Di solito i pazienti presentano episodi di emiplegia nel periodo neonatale, che interessano un solo lato del corpo o entrambi i lati in modo alternato e che in genere scompaiono con il sonno. Gli episodi hanno una frequenza variabile e possono durare da pochi minuti a diversi giorni. Gli episodi di emiplegia bilaterale possono essere isolati o associati. Spesso i primi segni clinici della malattia esordiscono precocemente, in alcuni pazienti subito dopo la nascita, e comprendono i movimenti involontari parossistici (tra i quali i movimenti tonico-clonici), il nistagmo, la coreoatetosi, la discinesia e le anomalie del sistema autonomo. Diversi fattori scatenanti possono favorire l'insorgenza dei sintomi, come l'esposizione al caldo o al freddo, lo stress emotivo, l'affaticamento, l'esposizione alla luce o agli stimoli sonori eccessivi, i traumi e il bagno. Spesso i pazienti presentano ritardo psicomotorio da lieve a grave. Altri segni clinici sono i quelli cerebellari e i disturbi del linguaggio e del comportamento (sbalzi d'umore, aggressività, impulsività e deficit di attenzione). Un numero significativo di pazienti sviluppa epilessia e anomalie della conduzione cardiaca.

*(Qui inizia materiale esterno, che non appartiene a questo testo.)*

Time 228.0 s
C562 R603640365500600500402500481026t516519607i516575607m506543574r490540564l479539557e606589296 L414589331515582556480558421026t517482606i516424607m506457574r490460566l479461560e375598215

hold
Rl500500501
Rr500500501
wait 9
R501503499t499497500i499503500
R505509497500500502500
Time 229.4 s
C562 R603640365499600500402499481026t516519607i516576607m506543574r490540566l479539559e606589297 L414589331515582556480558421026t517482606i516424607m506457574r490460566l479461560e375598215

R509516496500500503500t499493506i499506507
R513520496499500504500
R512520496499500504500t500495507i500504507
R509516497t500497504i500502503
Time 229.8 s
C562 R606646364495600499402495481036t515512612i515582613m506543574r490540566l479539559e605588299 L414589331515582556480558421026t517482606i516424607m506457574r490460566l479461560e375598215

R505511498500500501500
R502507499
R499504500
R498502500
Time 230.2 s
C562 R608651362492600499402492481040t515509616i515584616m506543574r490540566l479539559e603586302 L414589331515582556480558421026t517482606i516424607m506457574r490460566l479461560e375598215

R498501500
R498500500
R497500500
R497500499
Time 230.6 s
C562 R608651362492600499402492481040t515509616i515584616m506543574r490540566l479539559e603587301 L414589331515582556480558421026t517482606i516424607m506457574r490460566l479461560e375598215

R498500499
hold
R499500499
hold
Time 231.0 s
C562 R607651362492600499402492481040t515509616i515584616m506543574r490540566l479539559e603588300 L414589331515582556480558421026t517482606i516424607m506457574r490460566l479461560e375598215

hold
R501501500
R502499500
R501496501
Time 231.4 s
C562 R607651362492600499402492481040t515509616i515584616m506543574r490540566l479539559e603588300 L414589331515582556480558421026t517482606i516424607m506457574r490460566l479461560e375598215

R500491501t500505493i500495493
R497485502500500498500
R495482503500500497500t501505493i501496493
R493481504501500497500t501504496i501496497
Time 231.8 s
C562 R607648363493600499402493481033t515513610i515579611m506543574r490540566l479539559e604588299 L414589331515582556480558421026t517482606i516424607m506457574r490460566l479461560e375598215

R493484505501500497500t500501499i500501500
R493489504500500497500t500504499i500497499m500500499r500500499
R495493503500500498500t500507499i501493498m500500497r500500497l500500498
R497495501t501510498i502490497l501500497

Il meccanismo fisiopatologico dell'AHC non è ancora noto; tuttavia alcune mutazioni eterozigoti nel gene ATP1A3 (19q13.2), che codifica una subunità della pompa Na+/K+ ATPasi, sono ritenute responsabili della maggior parte dei casi di AHC esaminati. Ad oggi sono state identificate oltre 60 mutazioni nel gene ATP1A3; le più frequenti sono D801N (43%), E815K (16%) e G947R (11%). In alcuni pazienti con emiplegia alternante e segni clinici atipici sono state individuate mutazioni nei geni ATP1A2 (1q23.2), CACNA1A, ADCY5, TANGO2 e SLC1A3.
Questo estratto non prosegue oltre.